I disrobe completely and wear my shorts to the showers. I’m surprised to see the shower attendant set up at a workspace right next to the showers and he professionally (I wasn’t creeped out) monitors each pool goer to make sure each cleans thoroughly with either the soap provided from convenient dispensers or their own soaps and shampoos. Two younger boys are stopped just before running out because they haven’t cleaned their feet.

I wash myself thoroughly, reluctant to drop my shorts at first but braving the watchful eye of the attendant because I know I’d be far more embarrassed if I was called back for not cleaning well enough. Finally, satisfied that I won’t face the imagined wrath of the perfectly pleasant shower attendant, I walk out to the final indoor area before I will have to brave the cold.

I take stock of my situation: snow falls outside and is carried horizontally by the wind. A time and temp display across the length of the lap pool reads -7C (~20F)... I look at the nearest hot pot, about 30m from the door and assess the bare foot prints in the lightly accumulating snow. Half are spread far apart- a sure sign of a sprinter, half are closely spaced as if someone were on a leisurely stroll. Madness!

I take a moment to ponder my own sanity level and determine 30m is too far for me as I am, dripping and slightly chilled already after the shower. Luckily, there is another option! A mere 5 steps from the door is the shallow, kid-friendly and, most importantly, heated rock pool. I gird my loins (which at this point have retreated to just below my lungs in anticipation of the cold) and open the door.

The snow isn’t falling in flakes, but in crystals, and I am accosted by the cold and the speeding sandblast of ice crystals as I shuffle and scramble the few steps to sanctuary. My system reboots for an instant as I dip one foot into the 100 degree (F, obviously) water and am hit simultaneously with too much heat and too much cold. Thankfully, the inertia pulls me deeper into the pool as my brain shorts out so that by the time I have my wits about me, I am submerged up to my neck in heavenly, all enveloping warmth!

From there, things become easier. Bolstered by the heat of the rock pool, I am eventually ready to brave the 30 meters to the first hot pot. I rise and walk slowly like the terminator, with perfect posture and an air of indifference, both simple mental totems against the cold and fear of being judged weak by the locals. Steam rises off me, a barrier of warmth melting the ice crystals before they can sting my skin. I am like the god of steamed lobster...

Until 5 meters from the hot pot!

My aloofness fades suddenly as the chill suddenly retakes me!

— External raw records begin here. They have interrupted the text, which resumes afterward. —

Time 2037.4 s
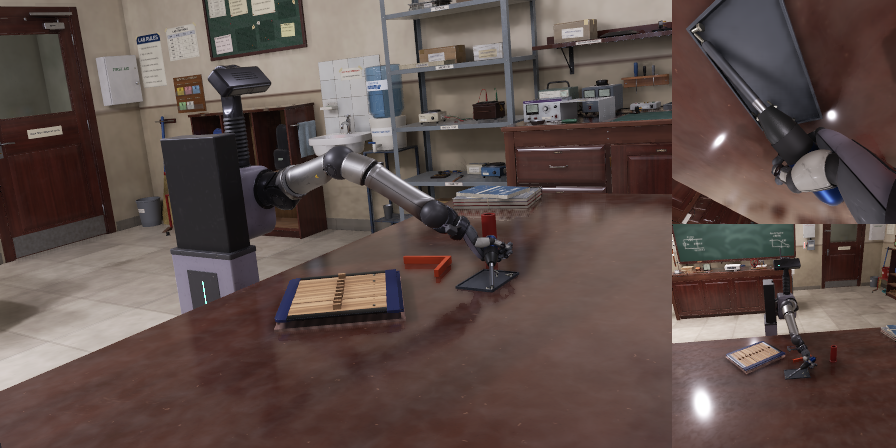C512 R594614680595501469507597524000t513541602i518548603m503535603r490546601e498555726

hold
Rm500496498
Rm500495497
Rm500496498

In an instant I realize I will die of hypothermia if I don’t start shuffling quickly! With years of fear of running by the pool drilled into me, I call upon my penguin ancestors and speed waddle the final distance before dipping into the sweet salvation of a 39 degree C hot pot.

Over the next hour, I leisurely bask among the locals in the four progressively hotter pools until I feel I’ve finally found some sort of temporary serenity and then I walk back, slowly, to the locker room... I am a grizzled veteran of comfort!

The process of leaving is as simple as can be, I throw my shorts into a dryer while I change and, when fully dressed, I go to reclaim my shoes. I’ve built up quite an appetite and I consider the vending machine fare for a moment before I recall the hot dog stand just outside! My mouth waters at the thought of an Icelandic hot dog with everything on it but I’m stopped abruptly by the turnstile at the exit.

But, lucky me, signage wins again! I learn that I must feed my little bracelet into the machine to be allowed egress. Though I’ve grown quite fond of it over our time of shared adversity, I reluctantly send it away to be with its people. I then push past the green lit turnstile and step out into the night in search of meat, bread, onions cooked two ways and a series of sweet and savory sauces!